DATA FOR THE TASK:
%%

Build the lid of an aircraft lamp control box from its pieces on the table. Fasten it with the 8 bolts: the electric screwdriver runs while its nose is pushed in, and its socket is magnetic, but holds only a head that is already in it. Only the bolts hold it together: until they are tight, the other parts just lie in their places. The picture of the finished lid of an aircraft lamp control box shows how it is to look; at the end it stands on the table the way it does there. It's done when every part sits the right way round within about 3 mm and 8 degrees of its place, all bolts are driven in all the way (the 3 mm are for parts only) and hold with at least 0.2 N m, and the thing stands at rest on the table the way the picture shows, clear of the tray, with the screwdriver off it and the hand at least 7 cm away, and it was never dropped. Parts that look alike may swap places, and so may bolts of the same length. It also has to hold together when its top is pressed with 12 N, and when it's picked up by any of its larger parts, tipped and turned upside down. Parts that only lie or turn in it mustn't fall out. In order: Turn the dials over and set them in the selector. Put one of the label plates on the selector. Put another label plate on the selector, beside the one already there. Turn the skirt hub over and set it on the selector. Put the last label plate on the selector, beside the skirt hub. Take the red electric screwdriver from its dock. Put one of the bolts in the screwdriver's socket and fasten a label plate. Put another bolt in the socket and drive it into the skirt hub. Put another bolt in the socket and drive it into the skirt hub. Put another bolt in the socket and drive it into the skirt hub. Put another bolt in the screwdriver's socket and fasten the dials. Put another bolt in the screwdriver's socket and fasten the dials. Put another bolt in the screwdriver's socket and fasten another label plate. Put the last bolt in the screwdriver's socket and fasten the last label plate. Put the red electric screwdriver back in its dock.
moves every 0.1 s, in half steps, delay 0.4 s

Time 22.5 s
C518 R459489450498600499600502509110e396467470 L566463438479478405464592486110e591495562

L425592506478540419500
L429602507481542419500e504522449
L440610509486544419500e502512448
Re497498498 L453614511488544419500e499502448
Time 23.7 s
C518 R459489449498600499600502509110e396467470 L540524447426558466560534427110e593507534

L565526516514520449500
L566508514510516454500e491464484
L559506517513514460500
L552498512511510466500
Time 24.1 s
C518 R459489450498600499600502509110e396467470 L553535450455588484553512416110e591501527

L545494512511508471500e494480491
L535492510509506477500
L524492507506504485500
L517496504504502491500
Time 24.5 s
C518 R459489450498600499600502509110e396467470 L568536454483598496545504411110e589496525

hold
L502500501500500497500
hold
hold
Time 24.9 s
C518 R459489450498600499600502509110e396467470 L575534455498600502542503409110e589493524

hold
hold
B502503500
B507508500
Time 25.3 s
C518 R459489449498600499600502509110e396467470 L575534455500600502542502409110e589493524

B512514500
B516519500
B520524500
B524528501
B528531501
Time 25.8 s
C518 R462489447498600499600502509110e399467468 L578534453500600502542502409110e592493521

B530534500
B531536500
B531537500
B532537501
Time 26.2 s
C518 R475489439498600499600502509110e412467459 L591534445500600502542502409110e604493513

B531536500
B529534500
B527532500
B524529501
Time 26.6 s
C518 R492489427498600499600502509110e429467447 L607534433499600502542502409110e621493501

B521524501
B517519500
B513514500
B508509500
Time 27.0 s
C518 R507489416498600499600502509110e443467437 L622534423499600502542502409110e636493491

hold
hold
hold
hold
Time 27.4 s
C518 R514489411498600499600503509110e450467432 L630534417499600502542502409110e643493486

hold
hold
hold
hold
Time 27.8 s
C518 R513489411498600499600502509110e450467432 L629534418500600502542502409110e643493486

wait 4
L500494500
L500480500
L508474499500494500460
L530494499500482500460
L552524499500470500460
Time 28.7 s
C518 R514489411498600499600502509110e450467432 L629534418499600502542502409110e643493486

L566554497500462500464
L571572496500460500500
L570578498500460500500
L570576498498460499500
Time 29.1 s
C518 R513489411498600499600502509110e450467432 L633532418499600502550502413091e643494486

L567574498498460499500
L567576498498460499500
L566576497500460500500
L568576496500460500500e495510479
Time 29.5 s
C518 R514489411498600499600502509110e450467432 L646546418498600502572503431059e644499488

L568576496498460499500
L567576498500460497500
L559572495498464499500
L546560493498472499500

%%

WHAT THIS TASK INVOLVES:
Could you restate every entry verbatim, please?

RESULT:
Build the lid of an aircraft lamp control box from its pieces on the table. Fasten it with the 8 bolts: the electric screwdriver runs while its nose is pushed in, and its socket is magnetic, but holds only a head that is already in it. Only the bolts hold it together: until they are tight, the other parts just lie in their places. The picture of the finished lid of an aircraft lamp control box shows how it is to look; at the end it stands on the table the way it does there. It's done when every part sits the right way round within about 3 mm and 8 degrees of its place, all bolts are driven in all the way (the 3 mm are for parts only) and hold with at least 0.2 N m, and the thing stands at rest on the table the way the picture shows, clear of the tray, with the screwdriver off it and the hand at least 7 cm away, and it was never dropped. Parts that look alike may swap places, and so may bolts of the same length. It also has to hold together when its top is pressed with 12 N, and when it's picked up by any of its larger parts, tipped and turned upside down. Parts that only lie or turn in it mustn't fall out. In order: Turn the dials over and set them in the selector. Put one of the label plates on the selector. Put another label plate on the selector, beside the one already there. Turn the skirt hub over and set it on the selector. Put the last label plate on the selector, beside the skirt hub. Take the red electric screwdriver from its dock. Put one of the bolts in the screwdriver's socket and fasten a label plate. Put another bolt in the socket and drive it into the skirt hub. Put another bolt in the socket and drive it into the skirt hub. Put another bolt in the socket and drive it into the skirt hub. Put another bolt in the screwdriver's socket and fasten the dials. Put another bolt in the screwdriver's socket and fasten the dials. Put another bolt in the screwdriver's socket and fasten another label plate. Put the last bolt in the screwdriver's socket and fasten the last label plate. Put the red electric screwdriver back in its dock.
moves every 0.1 s, in half steps, delay 0.4 s

Time 22.5 s
C518 R459489450498600499600502509110e396467470 L566463438479478405464592486110e591495562

L425592506478540419500
L429602507481542419500e504522449
L440610509486544419500e502512448
Re497498498 L453614511488544419500e499502448
Time 23.7 s
C518 R459489449498600499600502509110e396467470 L540524447426558466560534427110e593507534

L565526516514520449500
L566508514510516454500e491464484
L559506517513514460500
L552498512511510466500
Time 24.1 s
C518 R459489450498600499600502509110e396467470 L553535450455588484553512416110e591501527

L545494512511508471500e494480491
L535492510509506477500
L524492507506504485500
L517496504504502491500
Time 24.5 s
C518 R459489450498600499600502509110e396467470 L568536454483598496545504411110e589496525

hold
L502500501500500497500
hold
hold
Time 24.9 s
C518 R459489450498600499600502509110e396467470 L575534455498600502542503409110e589493524

hold
hold
B502503500
B507508500
Time 25.3 s
C518 R459489449498600499600502509110e396467470 L575534455500600502542502409110e589493524

B512514500
B516519500
B520524500
B524528501
B528531501
Time 25.8 s
C518 R462489447498600499600502509110e399467468 L578534453500600502542502409110e592493521

B530534500
B531536500
B531537500
B532537501
Time 26.2 s
C518 R475489439498600499600502509110e412467459 L591534445500600502542502409110e604493513

B531536500
B529534500
B527532500
B524529501
Time 26.6 s
C518 R492489427498600499600502509110e429467447 L607534433499600502542502409110e621493501

B521524501
B517519500
B513514500
B508509500
Time 27.0 s
C518 R507489416498600499600502509110e443467437 L622534423499600502542502409110e636493491

hold
hold
hold
hold
Time 27.4 s
C518 R514489411498600499600503509110e450467432 L630534417499600502542502409110e643493486

hold
hold
hold
hold
Time 27.8 s
C518 R513489411498600499600502509110e450467432 L629534418500600502542502409110e643493486

wait 4
L500494500
L500480500
L508474499500494500460
L530494499500482500460
L552524499500470500460
Time 28.7 s
C518 R514489411498600499600502509110e450467432 L629534418499600502542502409110e643493486

L566554497500462500464
L571572496500460500500
L570578498500460500500
L570576498498460499500
Time 29.1 s
C518 R513489411498600499600502509110e450467432 L633532418499600502550502413091e643494486

L567574498498460499500
L567576498498460499500
L566576497500460500500
L568576496500460500500e495510479
Time 29.5 s
C518 R514489411498600499600502509110e450467432 L646546418498600502572503431059e644499488

L568576496498460499500
L567576498500460497500
L559572495498464499500
L546560493498472499500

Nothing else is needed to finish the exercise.